I'm just talking about the decision process, not the facts. After all, Starforce was able to scare/bully smaller developers into using their horrible DRM with horror stories of piracy and mirages of extra sales through this kind of reasoning. Regardless of whether piracy is really the big deal the overblown scare stories like to portray it as, the attention it's given is going to colour the actions of decision-makers. And if it's as easy as 'make it for console instead', especially when console development is cheaper, requires less technical support and for many genres has a solid playerbase...
Ironically, with regard to media centres, modern TVs already contain embedded systems to play a wide range of media. I can plug a drive into my television and play all the media I have (h.264, xvid, etc) without needing a computer or a 360 or whatever (which is good because the 360/Windows media streaming is a complete disaster of departmental infighting and competing systems).
The move toward console development is about money. period.
When developing for a console, the companies do not need to worry about 10% of the sales being in pirated copies so they get more money that way. Also, they know EXACTLY the hardware the code will be running on and can optimize it for this purpose. If you look at the PS2, in the beginning it was rather lackluster with its performance, but towards the launch of the PS3 the games looked and played MUCH better.
When developing on a PC, the programmers have to worry about compatibility with all the different configurations of PC hardware (something directx help to alleviate). Unfortunately, this means that a game requires a more powerful PC to run it at the same settings as a less powerful console would.

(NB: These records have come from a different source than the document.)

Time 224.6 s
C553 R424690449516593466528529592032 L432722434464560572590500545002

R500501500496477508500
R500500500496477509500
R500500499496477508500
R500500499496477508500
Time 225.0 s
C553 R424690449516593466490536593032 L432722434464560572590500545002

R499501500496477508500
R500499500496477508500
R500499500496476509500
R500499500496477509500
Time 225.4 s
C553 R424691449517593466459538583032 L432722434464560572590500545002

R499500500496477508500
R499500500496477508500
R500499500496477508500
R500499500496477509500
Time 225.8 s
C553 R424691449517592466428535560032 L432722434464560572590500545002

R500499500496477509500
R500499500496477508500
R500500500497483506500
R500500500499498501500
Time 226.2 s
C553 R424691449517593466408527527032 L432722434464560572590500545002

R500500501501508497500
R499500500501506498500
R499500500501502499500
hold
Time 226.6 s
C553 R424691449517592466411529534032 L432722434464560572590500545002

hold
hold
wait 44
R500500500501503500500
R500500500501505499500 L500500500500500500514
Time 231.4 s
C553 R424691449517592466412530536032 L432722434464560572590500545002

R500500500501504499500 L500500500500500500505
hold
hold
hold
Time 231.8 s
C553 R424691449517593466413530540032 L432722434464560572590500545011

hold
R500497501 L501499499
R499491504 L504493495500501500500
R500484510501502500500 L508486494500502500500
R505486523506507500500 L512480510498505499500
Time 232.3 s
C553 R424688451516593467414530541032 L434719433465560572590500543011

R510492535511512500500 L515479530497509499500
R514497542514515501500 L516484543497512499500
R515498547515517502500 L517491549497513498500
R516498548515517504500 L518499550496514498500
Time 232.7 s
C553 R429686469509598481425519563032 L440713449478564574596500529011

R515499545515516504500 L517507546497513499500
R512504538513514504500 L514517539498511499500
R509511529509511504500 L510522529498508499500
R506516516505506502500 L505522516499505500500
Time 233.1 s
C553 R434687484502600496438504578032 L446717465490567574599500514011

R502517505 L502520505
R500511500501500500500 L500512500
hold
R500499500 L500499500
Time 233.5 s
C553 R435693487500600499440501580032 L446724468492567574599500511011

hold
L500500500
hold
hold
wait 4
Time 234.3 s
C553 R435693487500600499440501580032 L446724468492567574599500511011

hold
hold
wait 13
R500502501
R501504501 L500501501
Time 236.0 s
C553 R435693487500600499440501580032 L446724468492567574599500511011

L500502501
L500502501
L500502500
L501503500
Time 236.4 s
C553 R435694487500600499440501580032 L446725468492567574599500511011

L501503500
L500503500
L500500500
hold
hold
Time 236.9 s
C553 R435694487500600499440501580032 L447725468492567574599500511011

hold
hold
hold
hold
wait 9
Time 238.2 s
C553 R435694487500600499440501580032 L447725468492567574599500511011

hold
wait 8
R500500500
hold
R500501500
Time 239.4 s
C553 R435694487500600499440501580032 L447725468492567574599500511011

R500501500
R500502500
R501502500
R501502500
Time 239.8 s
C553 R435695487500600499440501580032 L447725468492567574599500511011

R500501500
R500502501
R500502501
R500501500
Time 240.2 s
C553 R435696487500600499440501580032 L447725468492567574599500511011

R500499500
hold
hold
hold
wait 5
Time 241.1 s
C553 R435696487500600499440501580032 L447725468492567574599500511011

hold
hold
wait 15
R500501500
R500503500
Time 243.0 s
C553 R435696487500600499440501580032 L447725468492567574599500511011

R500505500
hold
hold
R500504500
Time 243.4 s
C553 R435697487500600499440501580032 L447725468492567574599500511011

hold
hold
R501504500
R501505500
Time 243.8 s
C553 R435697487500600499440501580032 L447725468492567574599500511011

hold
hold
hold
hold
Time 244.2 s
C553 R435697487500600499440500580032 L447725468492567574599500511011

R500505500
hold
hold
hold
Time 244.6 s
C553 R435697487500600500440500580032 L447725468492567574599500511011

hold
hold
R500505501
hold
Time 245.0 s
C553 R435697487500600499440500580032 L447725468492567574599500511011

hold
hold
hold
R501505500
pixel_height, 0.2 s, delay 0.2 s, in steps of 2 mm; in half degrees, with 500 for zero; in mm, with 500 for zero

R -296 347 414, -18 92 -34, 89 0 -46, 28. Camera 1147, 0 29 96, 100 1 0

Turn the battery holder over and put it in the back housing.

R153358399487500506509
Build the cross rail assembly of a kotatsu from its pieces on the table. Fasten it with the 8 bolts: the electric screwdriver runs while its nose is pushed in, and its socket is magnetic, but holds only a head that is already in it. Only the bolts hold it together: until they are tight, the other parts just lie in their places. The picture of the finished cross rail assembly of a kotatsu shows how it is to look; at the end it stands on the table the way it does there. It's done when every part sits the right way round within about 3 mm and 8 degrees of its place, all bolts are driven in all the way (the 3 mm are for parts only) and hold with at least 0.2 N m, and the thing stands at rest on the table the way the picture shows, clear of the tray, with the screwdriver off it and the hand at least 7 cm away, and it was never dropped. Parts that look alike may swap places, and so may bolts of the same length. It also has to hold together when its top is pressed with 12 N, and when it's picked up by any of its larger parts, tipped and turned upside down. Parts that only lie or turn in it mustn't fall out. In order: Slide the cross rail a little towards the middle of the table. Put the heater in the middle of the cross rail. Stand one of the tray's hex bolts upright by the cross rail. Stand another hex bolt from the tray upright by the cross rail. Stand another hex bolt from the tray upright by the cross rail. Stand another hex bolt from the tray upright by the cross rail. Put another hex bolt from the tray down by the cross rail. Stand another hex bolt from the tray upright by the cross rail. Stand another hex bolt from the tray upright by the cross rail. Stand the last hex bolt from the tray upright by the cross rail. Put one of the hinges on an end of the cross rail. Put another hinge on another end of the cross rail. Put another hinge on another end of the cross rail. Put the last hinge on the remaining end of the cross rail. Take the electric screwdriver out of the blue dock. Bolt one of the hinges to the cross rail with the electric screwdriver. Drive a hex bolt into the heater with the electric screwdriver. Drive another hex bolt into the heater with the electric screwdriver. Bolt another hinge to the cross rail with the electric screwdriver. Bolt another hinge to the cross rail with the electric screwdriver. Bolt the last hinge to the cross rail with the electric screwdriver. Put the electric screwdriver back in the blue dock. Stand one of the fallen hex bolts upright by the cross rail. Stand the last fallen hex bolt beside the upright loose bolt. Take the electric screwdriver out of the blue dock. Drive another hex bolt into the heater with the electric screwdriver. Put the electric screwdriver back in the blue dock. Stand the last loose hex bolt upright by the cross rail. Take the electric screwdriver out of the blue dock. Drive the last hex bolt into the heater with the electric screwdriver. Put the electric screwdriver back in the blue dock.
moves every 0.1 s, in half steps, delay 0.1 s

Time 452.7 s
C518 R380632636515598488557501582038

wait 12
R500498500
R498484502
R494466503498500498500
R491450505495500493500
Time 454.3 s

Don't forget QA and technical support that needs to be provided somewhere along the line. That said, PC developers porting to console often run into problems with the level of reliability required on console - it's okay to release a buggy mess and patch on PC, but this will not float on console. Sure, you can patch, but the market has a totally different expectation and a buggy game will lose sales in the critical first days/weeks.
There's another problem. Console title support costs are negligable. PC costs for legit users are an acceptable cost...but assuming all people contacting support are legit users is unreasonable. Most developers keep their opinions to themselves, which is understandable but unfortunate.
One of them actually had the desire to go in depth on analysis rather than just have one off comments to the public - http://www.romsteady.net/blog/labels/Piracy.html
And unfortunately he's no longer in the industry because he felt swimming through the bullshit wasn't worth more than actually earning good money.
(Edit - I recognize many others have been vocal about it, but most of them have been CEOs. Certainly not a position everyone would trust on the matter.)